There was some measurement bias here. Will update a new default value

melver added a subscriber: melver.Aug 10 2023, 12:50 AM
melver added inline comments.
compiler-rt/lib/scudo/standalone/common.h
117

What's the real objective of this change?

What's the performance improvement?

gives similar and more predicatable waiting time

The CPU pause/yield instructions are not just about the waiting time itself, but about making sure the CPU doesn't waste energy and is potentially hostile to neighbouring cores/HW-threads (such as hyperthreads). One problem here is that if the locking thread starts to spin too aggressively, it may take resources from the thread that it wants to release the mutex to make forward progress in the first place. This is a real problem when the waiting thread and the thread that needs to release the mutex are on the same core on sibling hyperthreads.

"Improves the performance of spin-wait loops. When executing a “spin-wait loop,” processors will suffer a severe performance penalty when exiting the loop because it detects a possible memory order violation. The PAUSE instruction provides a hint to the processor that the code sequence is a spin-wait loop. [...] An additional function of the PAUSE instruction is to reduce the power consumed by a processor while executing a spin loop."

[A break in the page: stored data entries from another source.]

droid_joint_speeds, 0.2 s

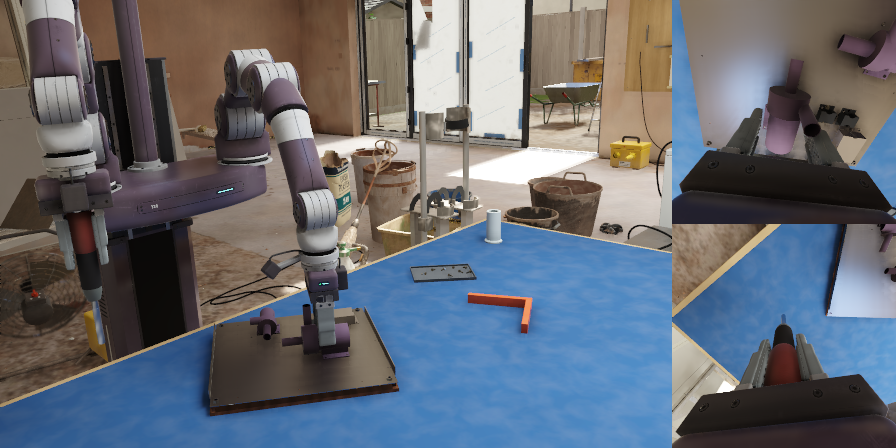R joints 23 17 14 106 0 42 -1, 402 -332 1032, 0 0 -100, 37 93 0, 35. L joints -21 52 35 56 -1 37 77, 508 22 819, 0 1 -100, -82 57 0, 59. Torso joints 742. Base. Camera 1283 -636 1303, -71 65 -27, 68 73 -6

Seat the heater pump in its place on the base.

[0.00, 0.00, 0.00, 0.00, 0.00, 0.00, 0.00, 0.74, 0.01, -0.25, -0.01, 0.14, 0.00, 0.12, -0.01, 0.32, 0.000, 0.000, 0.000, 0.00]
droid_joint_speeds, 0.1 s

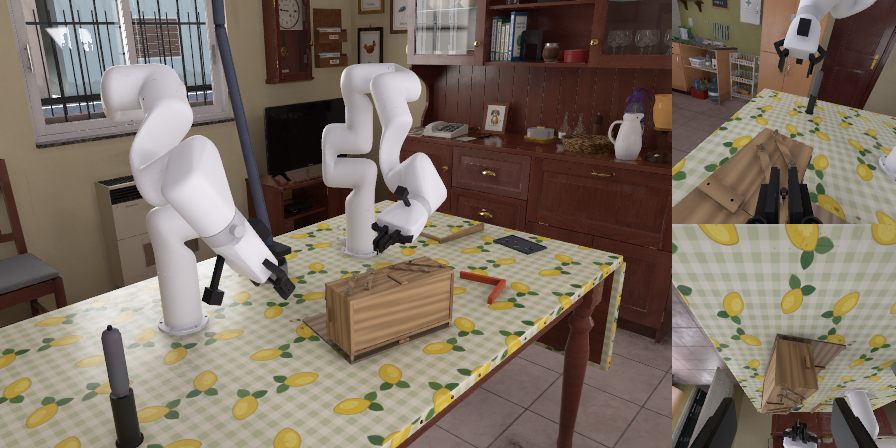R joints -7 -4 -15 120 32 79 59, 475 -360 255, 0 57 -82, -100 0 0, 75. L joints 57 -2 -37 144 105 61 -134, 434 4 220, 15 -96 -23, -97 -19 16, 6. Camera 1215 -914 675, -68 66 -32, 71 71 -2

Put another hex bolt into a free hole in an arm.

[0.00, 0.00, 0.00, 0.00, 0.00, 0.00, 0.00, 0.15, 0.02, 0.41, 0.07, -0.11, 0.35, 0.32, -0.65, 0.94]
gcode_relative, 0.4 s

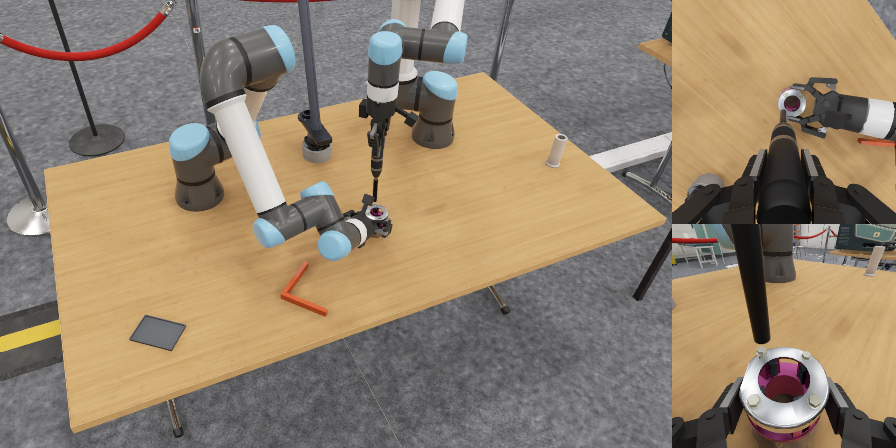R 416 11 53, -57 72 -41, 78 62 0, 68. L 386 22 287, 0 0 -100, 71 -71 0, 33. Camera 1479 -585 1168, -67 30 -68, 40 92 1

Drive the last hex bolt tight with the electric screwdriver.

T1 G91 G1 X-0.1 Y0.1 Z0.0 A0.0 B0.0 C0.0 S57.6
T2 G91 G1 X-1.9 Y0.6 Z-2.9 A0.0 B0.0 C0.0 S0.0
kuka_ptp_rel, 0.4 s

https://www.felixcloutier.com/x86/pause.html

Update the length of busy-waiting loop

This revision is now accepted and ready to land.Aug 28 2023, 10:12 PM
Chia-hungDuan added inline comments.Aug 28 2023, 10:12 PM
compiler-rt/lib/scudo/standalone/common.h
117

I take several busy-waiting implementations from allocators (like jemalloc, tcmalloc), jvm (Android ART), libraries (libc++, abseil), .etc as references. Most of them use volatile as well. In Linux kernel, it uses pause or nop depends on versions.

The main argument behind this is that this is not a general used mutex. It's specific to Scudo's operations and most operations are expected to be pretty quick. Besides, a program is unlikely to heavily stress the user space memory allocator and therefore causes heavy contention on the Scudo's region mutex.' Those instructions may suggest context-switch which may take longer time than finishing most operations. For example, on pixel 7 pro (arm64), it shows 7~8% performance difference.

As a result, using those inline assembly seems not showing the benefit as always in our case but increase the complexity of maintaining these kind of inline assembly across different platforms (and architectures). In addition, given that the short and expected length of waiting time, volatile is more preferred in Scudo.

This revision was automatically updated to reflect the committed changes.